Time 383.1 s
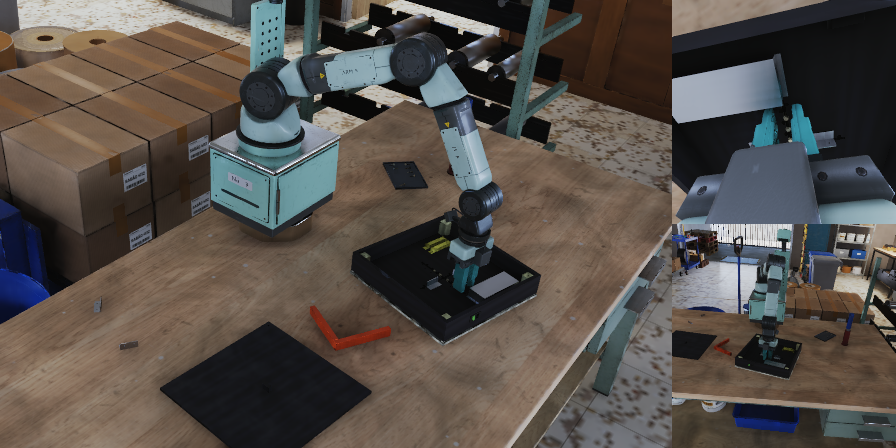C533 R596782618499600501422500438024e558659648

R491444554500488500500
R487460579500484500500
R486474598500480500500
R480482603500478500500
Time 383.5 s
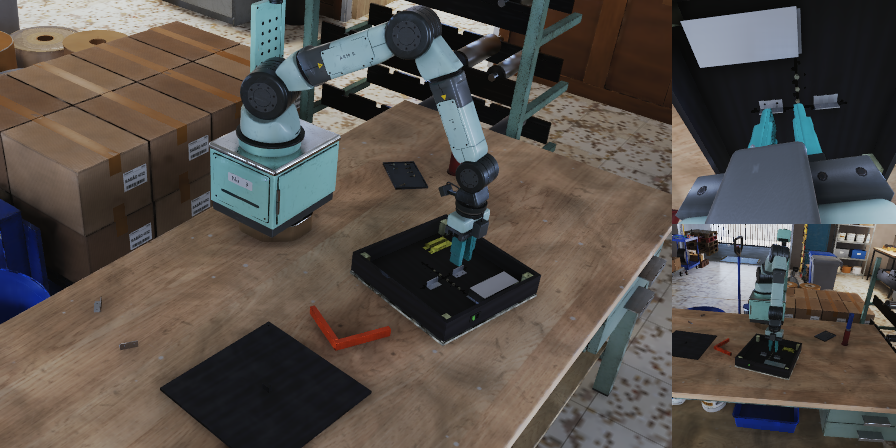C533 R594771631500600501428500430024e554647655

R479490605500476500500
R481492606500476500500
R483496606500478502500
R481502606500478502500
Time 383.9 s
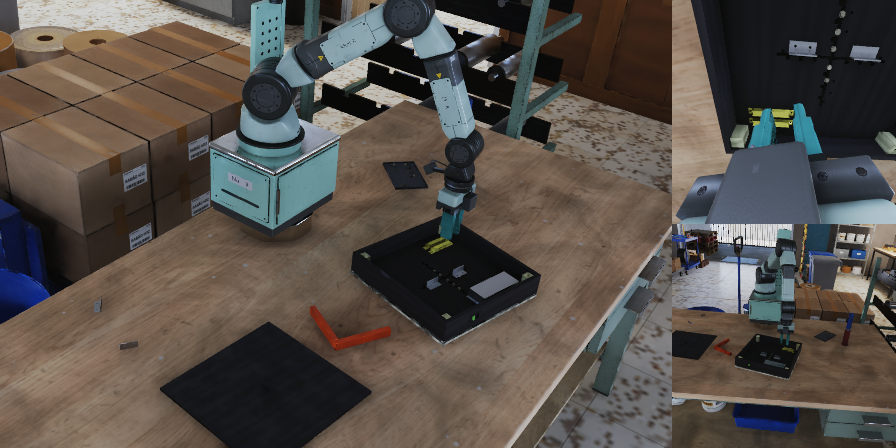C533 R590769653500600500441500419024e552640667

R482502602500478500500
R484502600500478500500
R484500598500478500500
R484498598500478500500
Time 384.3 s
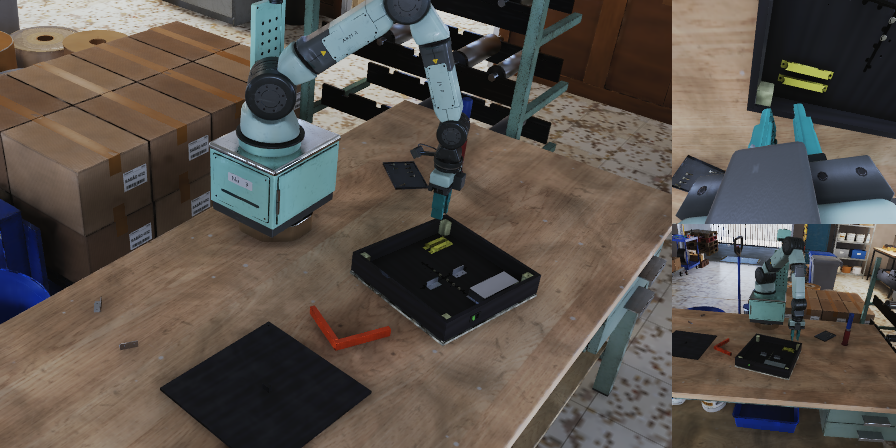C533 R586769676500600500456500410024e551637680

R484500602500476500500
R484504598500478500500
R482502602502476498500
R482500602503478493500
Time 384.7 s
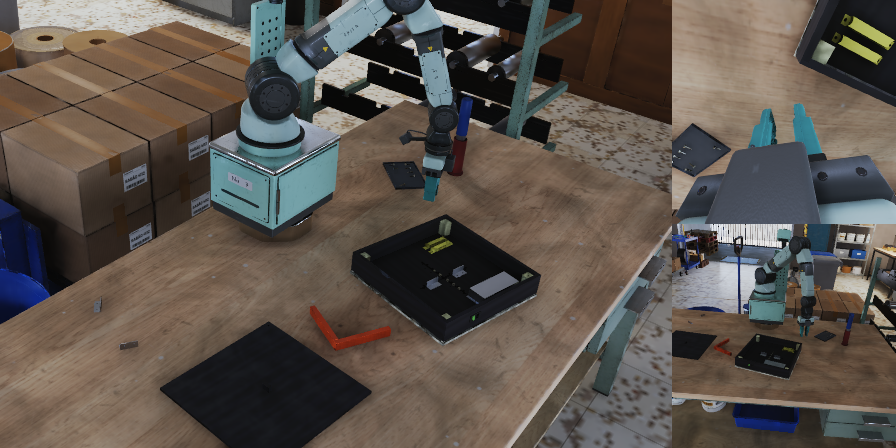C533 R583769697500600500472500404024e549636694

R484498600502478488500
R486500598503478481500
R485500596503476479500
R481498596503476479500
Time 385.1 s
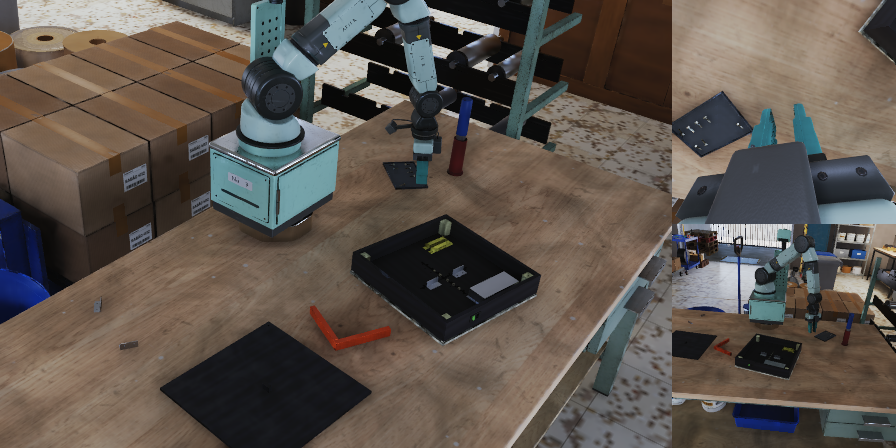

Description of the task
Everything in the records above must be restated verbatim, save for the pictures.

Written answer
Time 383.1 s
C533 R596782618499600501422500438024e558659648

R491444554500488500500
R487460579500484500500
R486474598500480500500
R480482603500478500500
Time 383.5 s
C533 R594771631500600501428500430024e554647655

R479490605500476500500
R481492606500476500500
R483496606500478502500
R481502606500478502500
Time 383.9 s
C533 R590769653500600500441500419024e552640667

R482502602500478500500
R484502600500478500500
R484500598500478500500
R484498598500478500500
Time 384.3 s
C533 R586769676500600500456500410024e551637680

R484500602500476500500
R484504598500478500500
R482502602502476498500
R482500602503478493500
Time 384.7 s
C533 R583769697500600500472500404024e549636694

R484498600502478488500
R486500598503478481500
R485500596503476479500
R481498596503476479500
Time 385.1 s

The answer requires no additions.